The invention has the technical effects and advantages that:
the invention collects two-dimensional images through the image collecting module, the image processing and identifying module receives two-dimensional image extraction information to generate a three-dimensional model, the information parameter obtaining module obtains sample identification parameters obtained by comparing the two-dimensional images with the three-dimensional model, visual contrast parameters and information quality parameters, the parameters obtained by the information obtaining module are substituted into corresponding function models, sample accuracy, visual consistency coefficients and information quality assessment coefficients are calculated, the image matching analysis module obtains comprehensive image matching degree, the comprehensive assessment and feedback module judges whether the two-dimensional images are accurate according to the comprehensive image matching degree and corrects according to the result, in a word, an auxiliary teaching image identifying device based on augmented reality can accurately identify and process the images, improve the accuracy of the images in geographic textbooks, correct the geographic textbooks to more accurately present geographic features and geographic phenomena, and through updating or redesigning the images, the images can be ensured to be consistent with actual conditions, the accurate understanding of geographic information by students can be enhanced, the elements and features of the geographic phenomena can be more completely presented, more comprehensive geographic knowledge can be provided, and more abundant auxiliary tools can be provided for teaching.
Drawings
Fig. 1 is a flow chart of an augmented reality-based auxiliary teaching and image recognition device.
Detailed Description
The embodiments of the present invention will be clearly and completely described below with reference to the drawings in the present invention, and the configurations of the structures described in the following embodiments are merely examples, and the auxiliary teaching and image recognition device based on augmented reality according to the present invention is not limited to the structures described in the following embodiments, and all other embodiments obtained by a person having ordinary skill in the art without making any creative effort are within the scope of the present invention.
Example 1: referring to fig. 1, the invention provides an augmented reality-based auxiliary teaching image recognition device, which comprises an image acquisition module, an image processing and recognition module, an information parameter acquisition module, a sample recognition processing module, a visual contrast processing module, an information quality processing module, an image matching analysis module and a comprehensive evaluation and feedback module.

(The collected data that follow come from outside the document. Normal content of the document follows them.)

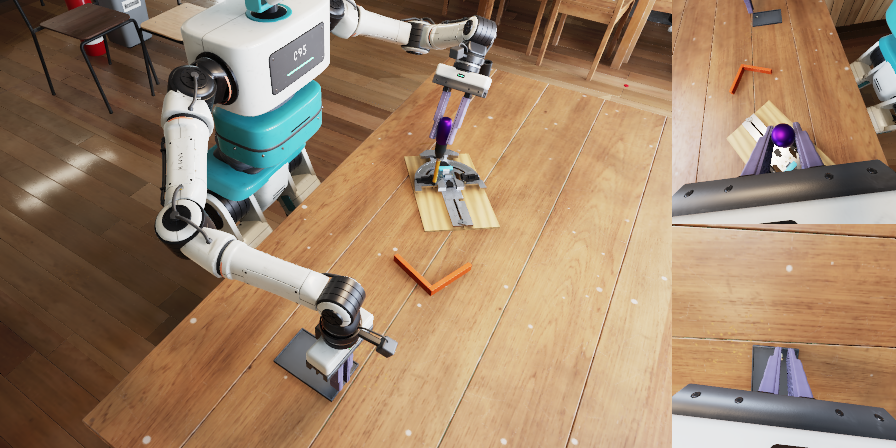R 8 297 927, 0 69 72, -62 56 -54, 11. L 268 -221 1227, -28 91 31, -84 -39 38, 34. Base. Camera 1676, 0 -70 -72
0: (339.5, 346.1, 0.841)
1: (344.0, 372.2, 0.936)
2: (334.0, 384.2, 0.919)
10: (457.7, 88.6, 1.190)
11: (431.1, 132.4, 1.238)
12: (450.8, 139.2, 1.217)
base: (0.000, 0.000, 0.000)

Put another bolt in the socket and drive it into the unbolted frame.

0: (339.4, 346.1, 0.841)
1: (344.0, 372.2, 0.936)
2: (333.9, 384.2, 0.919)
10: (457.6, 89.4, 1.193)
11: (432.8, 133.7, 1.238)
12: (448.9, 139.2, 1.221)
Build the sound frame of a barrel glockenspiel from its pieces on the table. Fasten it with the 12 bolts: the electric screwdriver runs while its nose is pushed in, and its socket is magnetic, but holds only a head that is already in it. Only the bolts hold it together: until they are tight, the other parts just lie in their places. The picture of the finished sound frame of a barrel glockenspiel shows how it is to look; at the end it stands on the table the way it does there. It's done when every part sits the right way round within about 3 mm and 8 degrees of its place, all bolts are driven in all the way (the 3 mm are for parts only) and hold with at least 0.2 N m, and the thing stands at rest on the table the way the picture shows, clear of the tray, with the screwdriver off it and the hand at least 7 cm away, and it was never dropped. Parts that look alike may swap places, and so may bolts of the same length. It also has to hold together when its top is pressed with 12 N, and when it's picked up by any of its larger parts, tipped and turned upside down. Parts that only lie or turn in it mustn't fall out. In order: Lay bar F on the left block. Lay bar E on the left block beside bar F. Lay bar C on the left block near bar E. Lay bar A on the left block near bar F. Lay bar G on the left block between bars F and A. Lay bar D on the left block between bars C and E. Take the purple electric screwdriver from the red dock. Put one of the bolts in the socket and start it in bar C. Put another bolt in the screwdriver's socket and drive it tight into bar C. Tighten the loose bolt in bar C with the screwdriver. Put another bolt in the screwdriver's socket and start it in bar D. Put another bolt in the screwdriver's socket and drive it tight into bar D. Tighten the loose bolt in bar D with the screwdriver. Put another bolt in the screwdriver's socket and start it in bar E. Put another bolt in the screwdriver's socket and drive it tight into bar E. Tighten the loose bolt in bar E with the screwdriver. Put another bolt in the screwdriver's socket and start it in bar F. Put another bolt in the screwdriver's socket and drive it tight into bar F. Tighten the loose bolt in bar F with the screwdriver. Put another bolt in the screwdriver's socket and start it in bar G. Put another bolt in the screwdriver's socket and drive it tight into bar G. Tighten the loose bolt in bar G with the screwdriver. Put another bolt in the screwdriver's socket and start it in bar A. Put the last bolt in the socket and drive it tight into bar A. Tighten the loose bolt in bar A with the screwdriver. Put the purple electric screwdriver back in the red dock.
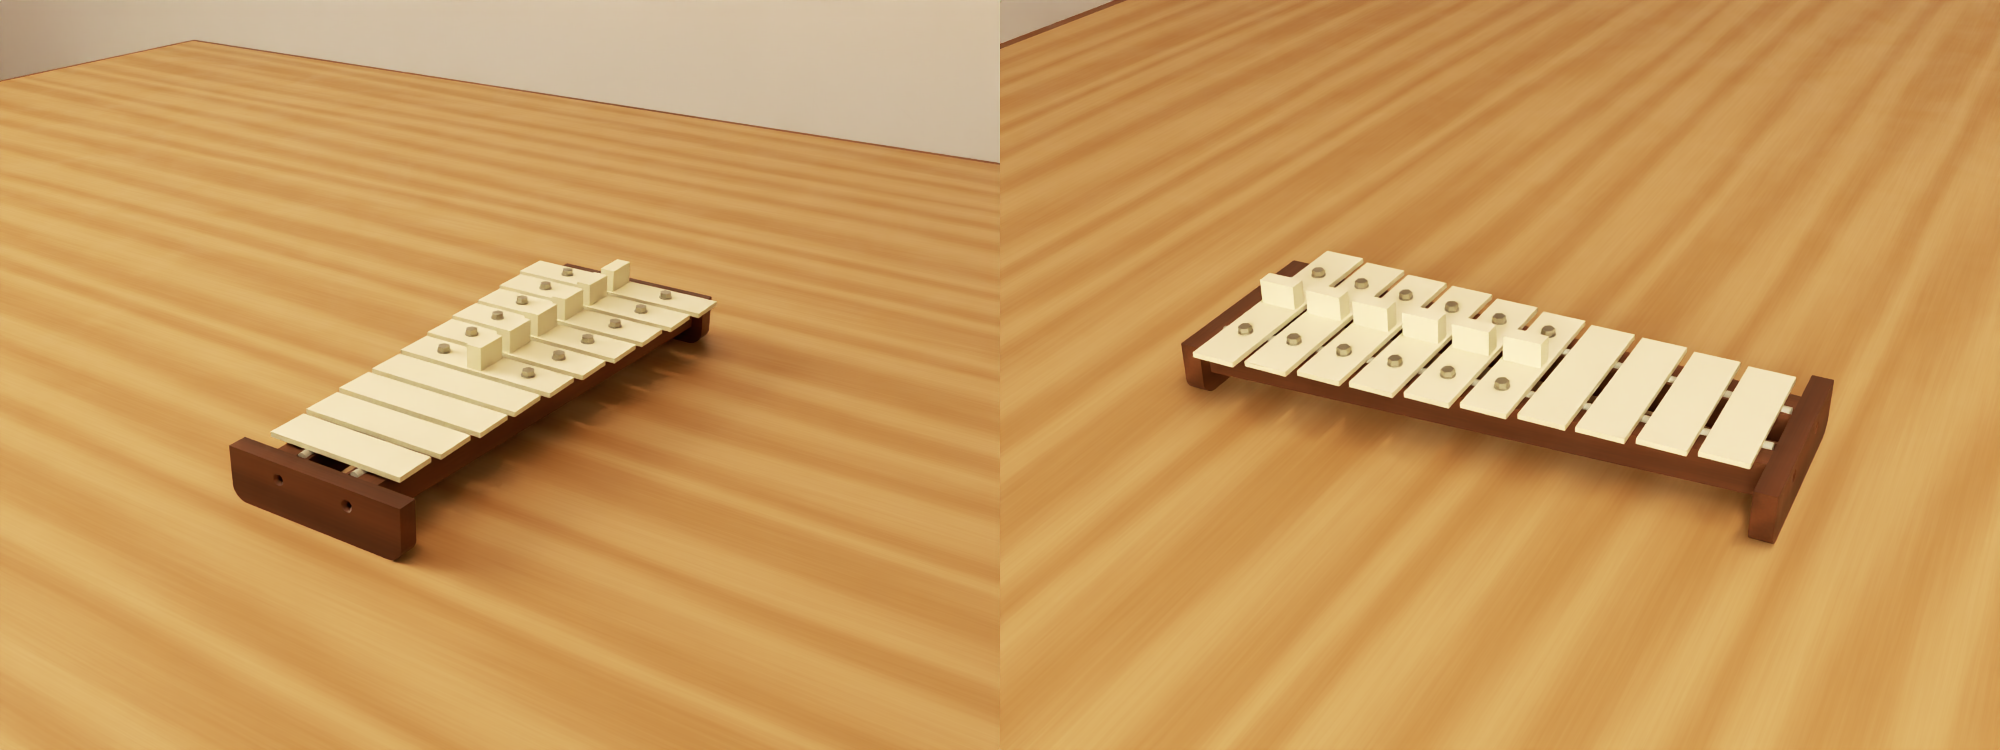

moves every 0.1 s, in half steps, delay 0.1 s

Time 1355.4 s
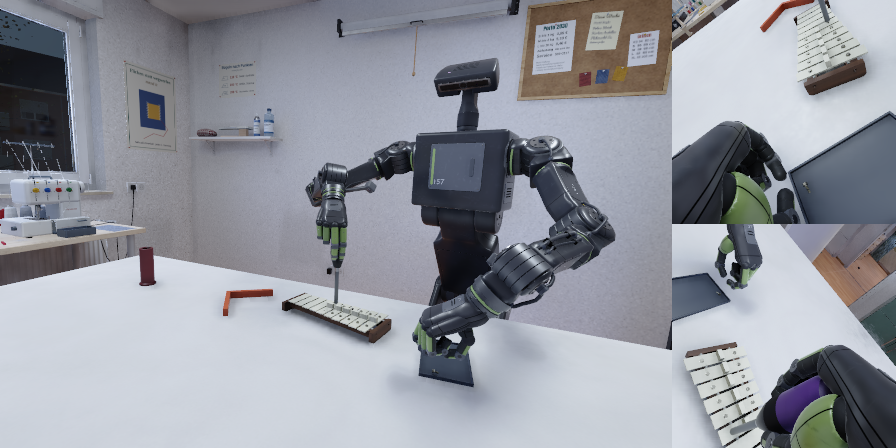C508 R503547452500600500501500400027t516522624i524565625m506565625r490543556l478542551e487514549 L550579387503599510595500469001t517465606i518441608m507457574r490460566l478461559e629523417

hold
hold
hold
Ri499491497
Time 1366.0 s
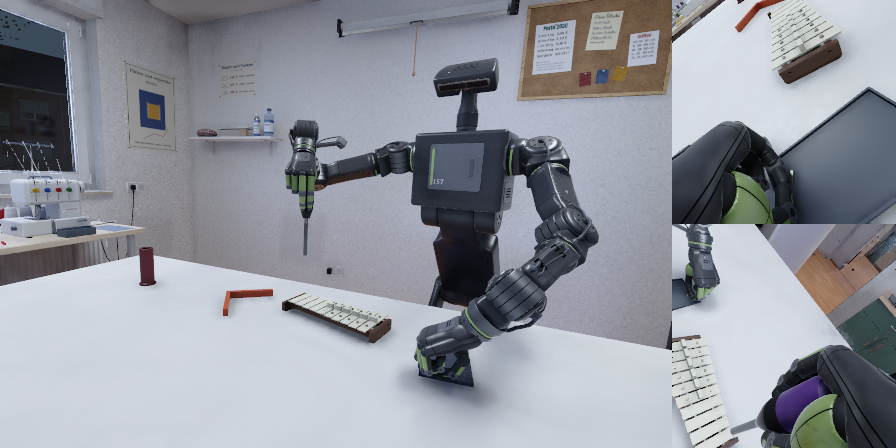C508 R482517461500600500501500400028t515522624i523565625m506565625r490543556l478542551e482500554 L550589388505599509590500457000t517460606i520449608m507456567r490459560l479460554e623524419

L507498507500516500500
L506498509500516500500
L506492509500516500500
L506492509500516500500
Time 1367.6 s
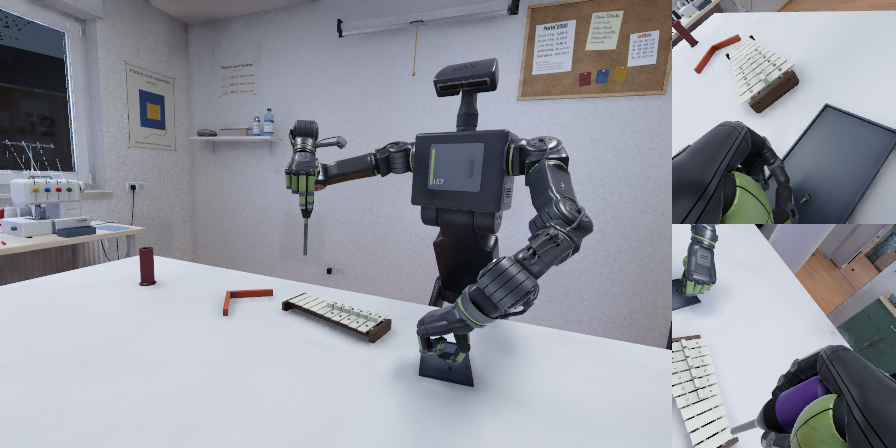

In this embodiment, it needs to be specifically described that the image acquisition module aligns the auxiliary learning image recognition device with the target object to be acquired, sets image acquisition parameters and acquires a two-dimensional image through the image acquisition device, and transmits the acquired two-dimensional image to the image processing and recognition module;
the target object in the image acquisition module refers to a two-dimensional graph on a geographical textbook, the image acquisition equipment comprises a sensor and a camera, the set image acquisition parameters comprise resolution, frame rate and exposure time, and the image acquisition environment is required to meet the requirements during image acquisition, so that the light is sufficient and no interference exists.

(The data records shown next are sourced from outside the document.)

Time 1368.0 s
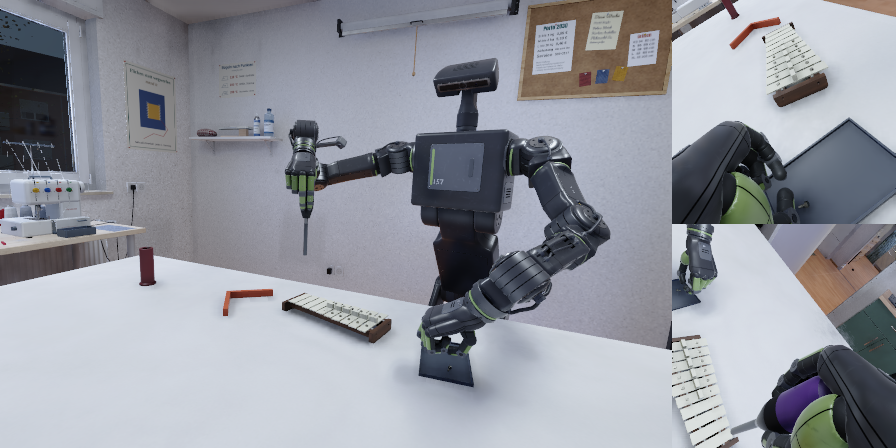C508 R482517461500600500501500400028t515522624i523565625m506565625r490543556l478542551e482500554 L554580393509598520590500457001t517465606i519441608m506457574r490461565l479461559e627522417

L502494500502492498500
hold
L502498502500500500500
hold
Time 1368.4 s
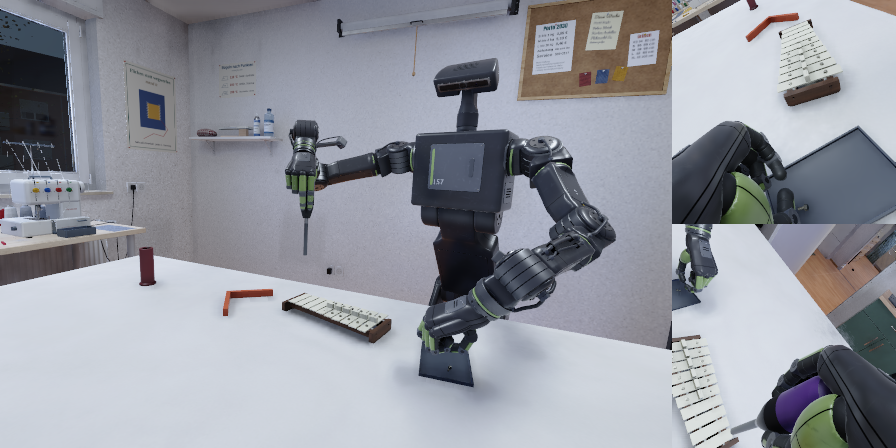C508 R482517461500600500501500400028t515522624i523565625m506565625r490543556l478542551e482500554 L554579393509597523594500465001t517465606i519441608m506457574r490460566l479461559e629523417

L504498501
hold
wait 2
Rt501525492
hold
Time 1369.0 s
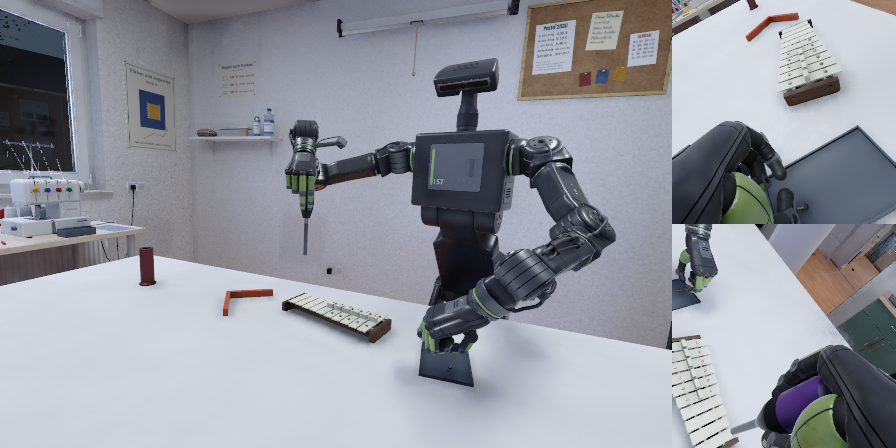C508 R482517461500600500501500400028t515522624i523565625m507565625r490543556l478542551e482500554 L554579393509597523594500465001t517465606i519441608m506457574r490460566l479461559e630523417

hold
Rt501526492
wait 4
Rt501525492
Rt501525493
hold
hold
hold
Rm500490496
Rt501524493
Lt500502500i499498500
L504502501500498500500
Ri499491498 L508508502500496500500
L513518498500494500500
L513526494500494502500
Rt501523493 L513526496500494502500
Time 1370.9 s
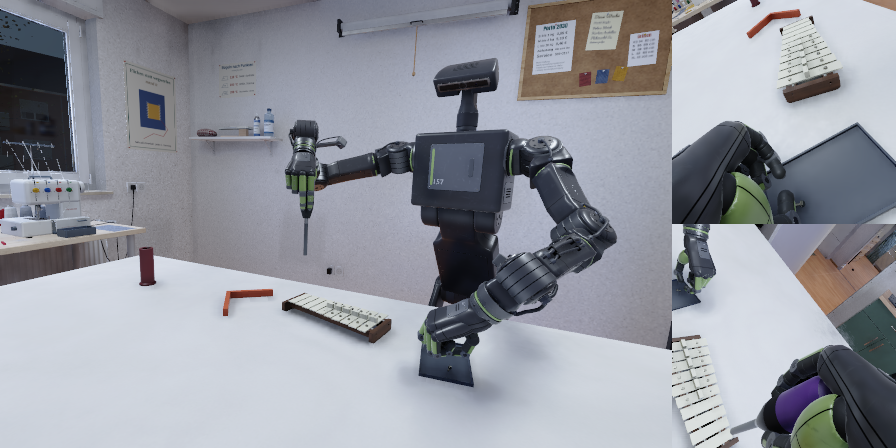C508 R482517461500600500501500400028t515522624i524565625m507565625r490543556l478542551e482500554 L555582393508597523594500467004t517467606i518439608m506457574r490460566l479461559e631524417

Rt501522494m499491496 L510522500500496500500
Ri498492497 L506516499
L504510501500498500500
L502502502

In this embodiment, it should be specifically described that, based on the two-dimensional image acquired by the image acquisition module, the image processing and recognition module extracts two-dimensional image information to generate a three-dimensional model, processes and analyzes the two-dimensional image and the three-dimensional model by using computer vision and image processing technology, and transmits the processed and analyzed information to the information parameter acquisition module;
the image processing and identifying module extracts two-dimensional image information to generate a three-dimensional model, namely dividing an image into two or more gray intervals with equal intervals or unequal intervals according to different gray scales, mainly utilizing the difference between a detection target and a background on gray scales, selecting one or more gray thresholds, classifying pixels according to the comparison result of pixel gray scales and the thresholds, and respectively marking different types of pixels with different numerical values, thereby extracting the information of the two-dimensional image, and generating the three-dimensional model.

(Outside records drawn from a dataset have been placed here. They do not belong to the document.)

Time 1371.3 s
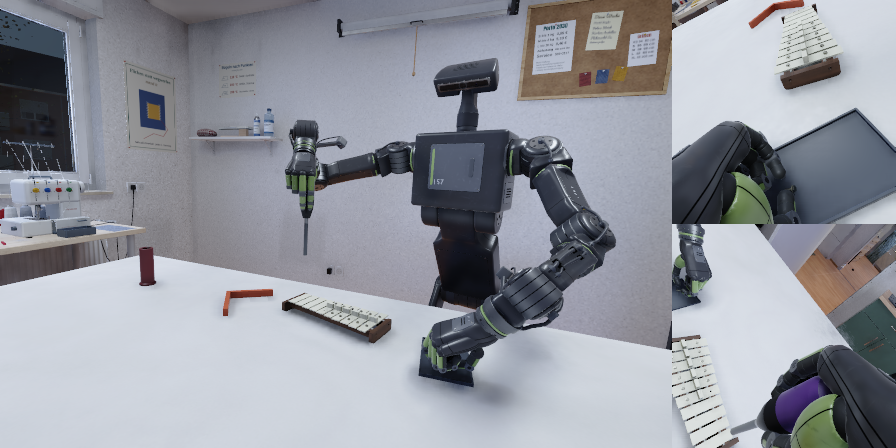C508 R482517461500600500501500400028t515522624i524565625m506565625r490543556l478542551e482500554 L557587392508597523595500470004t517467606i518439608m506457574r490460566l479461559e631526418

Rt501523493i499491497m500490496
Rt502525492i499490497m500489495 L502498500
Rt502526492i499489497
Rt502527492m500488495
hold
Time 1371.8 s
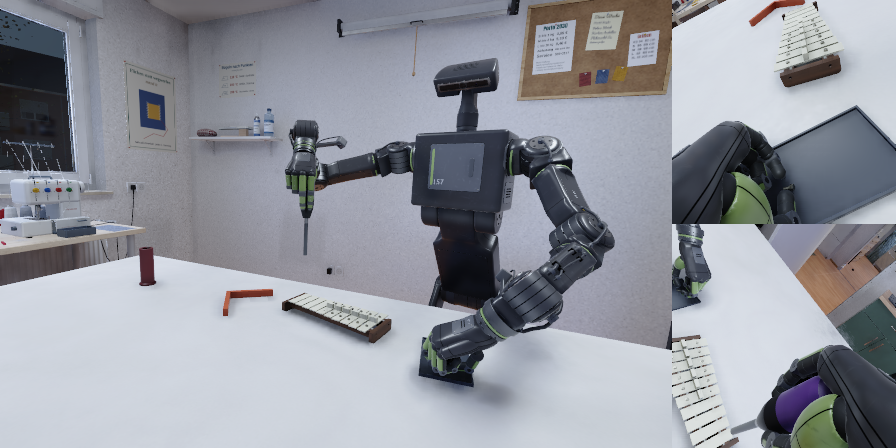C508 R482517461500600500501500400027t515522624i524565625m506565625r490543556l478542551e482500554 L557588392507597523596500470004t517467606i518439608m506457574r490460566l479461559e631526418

In this embodiment, it needs to be specifically described that, based on the information obtained by processing and analyzing in the image processing and identifying module, the information parameter obtaining module obtains a sample identifying parameter, a visual contrast parameter and an information quality parameter, which are obtained by comparing a two-dimensional image with a three-dimensional model;
the information parameter obtaining module is characterized in that the sample identification parameters comprise positive samples which are correctly identified as positive sample numbers, negative samples which are correctly identified as negative sample numbers, negative samples which are incorrectly identified as positive sample numbers and positive samples which are incorrectly identified as negative sample numbers, the visual contrast parameters comprise color mean differences, average brightness differences and contrast similarities, and the information quality parameters comprise brightness mean values of an original image and an estimated image, brightness variances of the original image and the estimated image and brightness covariance of the original image and the estimated image.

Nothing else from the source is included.